Masayoshi Son is publicly poking holes in the latest Silicon Valley moonshot: putting data centers in orbit. At a recent SoftBank shareholder meeting, Son said space-based compute would not meaningfully cut costs and would take too long to matter, according to TechCrunch’s recap of an Equity podcast discussion.

The timing of Son’s skepticism lands in the middle of a very terrestrial bottleneck. As TechCrunch notes, the AI industry is “compute constrained,” while building new capacity on Earth has become slower and harder—caught up in power, permitting, and local opposition. That friction is part of what makes orbital data centers attractive as a narrative: if land, water, and grid connections are scarce, then the sky looks like a blank sheet of paper. But orbital hardware is not exempt from the same basic arithmetic; it simply moves it into launch costs, replacement cycles, and the logistics of maintaining equipment that cannot be serviced like a warehouse full of racks.

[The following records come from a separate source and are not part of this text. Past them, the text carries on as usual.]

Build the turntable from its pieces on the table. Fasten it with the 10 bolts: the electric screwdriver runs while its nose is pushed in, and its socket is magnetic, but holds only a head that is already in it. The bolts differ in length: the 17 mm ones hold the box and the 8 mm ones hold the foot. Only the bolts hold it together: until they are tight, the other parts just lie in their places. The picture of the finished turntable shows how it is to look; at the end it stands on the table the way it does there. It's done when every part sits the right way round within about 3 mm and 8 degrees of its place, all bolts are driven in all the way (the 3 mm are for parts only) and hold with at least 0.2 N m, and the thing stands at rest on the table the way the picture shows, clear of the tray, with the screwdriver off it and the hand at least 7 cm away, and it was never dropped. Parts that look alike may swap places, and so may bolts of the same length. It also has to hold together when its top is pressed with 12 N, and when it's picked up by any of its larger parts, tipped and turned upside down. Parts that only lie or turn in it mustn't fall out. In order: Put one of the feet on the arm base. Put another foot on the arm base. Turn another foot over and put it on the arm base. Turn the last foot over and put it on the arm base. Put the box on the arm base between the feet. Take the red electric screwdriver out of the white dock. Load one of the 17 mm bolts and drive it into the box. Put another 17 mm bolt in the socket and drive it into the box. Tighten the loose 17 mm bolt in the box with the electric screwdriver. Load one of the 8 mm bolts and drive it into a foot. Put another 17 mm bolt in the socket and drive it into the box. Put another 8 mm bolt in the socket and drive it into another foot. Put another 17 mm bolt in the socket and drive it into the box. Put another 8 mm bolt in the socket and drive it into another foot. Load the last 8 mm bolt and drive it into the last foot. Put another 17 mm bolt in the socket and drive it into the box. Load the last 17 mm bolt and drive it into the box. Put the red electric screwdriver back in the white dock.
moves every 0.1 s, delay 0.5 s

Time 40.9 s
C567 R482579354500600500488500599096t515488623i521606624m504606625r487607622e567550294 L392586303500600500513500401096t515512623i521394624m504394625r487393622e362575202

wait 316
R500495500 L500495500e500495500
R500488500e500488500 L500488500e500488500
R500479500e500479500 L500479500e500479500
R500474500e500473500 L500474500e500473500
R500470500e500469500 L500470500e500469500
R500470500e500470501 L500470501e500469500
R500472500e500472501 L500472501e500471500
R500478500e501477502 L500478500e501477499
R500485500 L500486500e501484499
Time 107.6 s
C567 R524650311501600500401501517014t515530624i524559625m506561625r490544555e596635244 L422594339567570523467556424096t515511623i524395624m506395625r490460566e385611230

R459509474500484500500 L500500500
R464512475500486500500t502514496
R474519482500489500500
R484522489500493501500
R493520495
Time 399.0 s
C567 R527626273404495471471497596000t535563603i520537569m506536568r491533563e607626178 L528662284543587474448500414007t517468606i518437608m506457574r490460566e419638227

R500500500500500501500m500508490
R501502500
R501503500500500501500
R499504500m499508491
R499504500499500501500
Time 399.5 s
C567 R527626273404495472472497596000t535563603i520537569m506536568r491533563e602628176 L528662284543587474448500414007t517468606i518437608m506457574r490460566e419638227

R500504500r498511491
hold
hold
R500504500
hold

On the podcast, hosts also pointed out who stands to benefit even if the concept never becomes a mainstream alternative to ground-based facilities. A plan built around constellations of compute satellites implies frequent replenishment, which translates into steady launch demand—business that would flow to SpaceX if it is both the builder and the launcher. The conversation also framed the enthusiasm as part of a broader “neo-cloud” scramble, where companies and investors search for new infrastructure stories as traditional cloud economics tighten and AI workloads grow more expensive to run.

Son’s argument is essentially a race-against-the-clock claim: the next few years matter more than a promise a decade out. That is an awkward message for a market that rewards grand timelines and large addressable-market estimates, but it matches how AI spending is currently being allocated—toward capacity that can be deployed quickly and billed immediately. In that environment, orbital compute risks becoming a financing pitch that benefits the launch and satellite stack long before it benefits customers looking for cheaper inference.

Son did not offer a technical roadmap for how space-based data centers would beat Earth-based ones; he questioned why they would. For now, the easiest way to monetize the idea may be to sell the first launches rather than the first discounted compute hours.